Dans l'état d'être pur, comme dans le sommeil profond, la puissance d'éveil est au degré zéro. La puissance d'éveil, c'est la conscience, aussi appelé "désir", "vague", "vibration", etc.
Mais dans l'état de veille, cette même puissance, quoi que présente, est fragmentée. Dans l'état de veille, l'attention est dispersée, manifestée en une multitude de perceptions, d'images, de désirs, de souvenirs.
L'état d'éveil n'est donc ni l'état de sommeil profond, ni l'état de veille. Dans le premier, on a l'être, on est l'être, mais sans la conscience. Dans le second, on a la conscience, mais éclatée. Cette fragmentation "cache" l'être.
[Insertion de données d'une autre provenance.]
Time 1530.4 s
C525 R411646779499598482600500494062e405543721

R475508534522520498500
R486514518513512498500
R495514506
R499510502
Il faut dont chercher la conscience unifiée de l'être : c'est l'état d'éveil. C'est le "moment", toujours présent mais "caché" par les distractions, où l'être se réalise, se goûte, se désire à plein, s'éprouve en son total.
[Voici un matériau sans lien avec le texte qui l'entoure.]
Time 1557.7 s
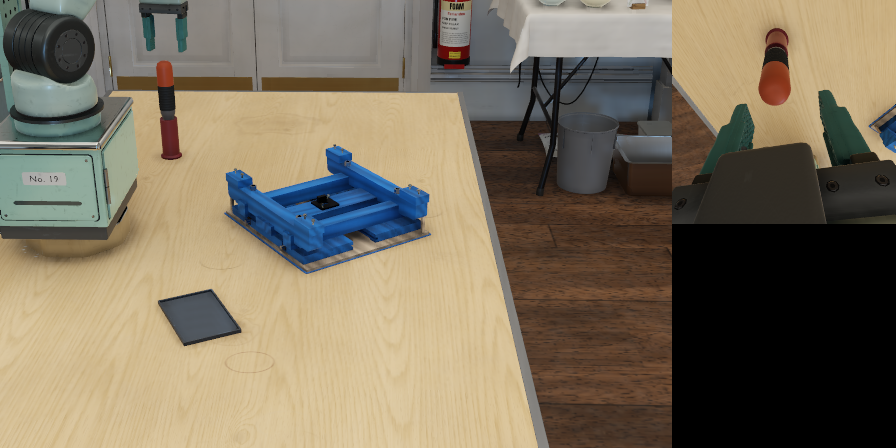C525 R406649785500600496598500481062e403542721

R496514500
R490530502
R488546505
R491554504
C'est cet état d'éveil que célèbre ce verset, cité par Râma dans son commentaire au poème de la vibration :
'Ô Déesse ! Mère !Tu es nommée 'éveil', et autres
quand tu es à l'état de puissance,
qui est un état de subtile dilatation. »
L'éveil est aussi appelé "éclosion" (unmesha). C'est, par exemple, quand je suis plongé dans une pensée, dans une tâche, comme celle d'écrire, et que soudain ce fil est rompu. Une porte claque, le téléphone sonne, un chien aboie. Entre la pensée dans laquelle j'étai plongé et l'apparition de la pensée suivante, il y a une "éclosion" de pure présence. C'est l'état d'éveil qu'il faut reconnaître par soi-même. Nul ne peut le vivre à notre place et, sans cette expérience, il n'y a pas d'éveil spirituel. C'est l'état de puissance (shakti), d'expansion perpétuelle (brahman). En vérité, c'est l'état naturel de l'être. Mais il est d'ordinaire recouvert par les ténèbres (surtout durant le sommeil profond) ou par les distractions (surtout dans l'état de veille). Alors que, dans cet intervalle, il est nu. C'est le moment de l'éveil.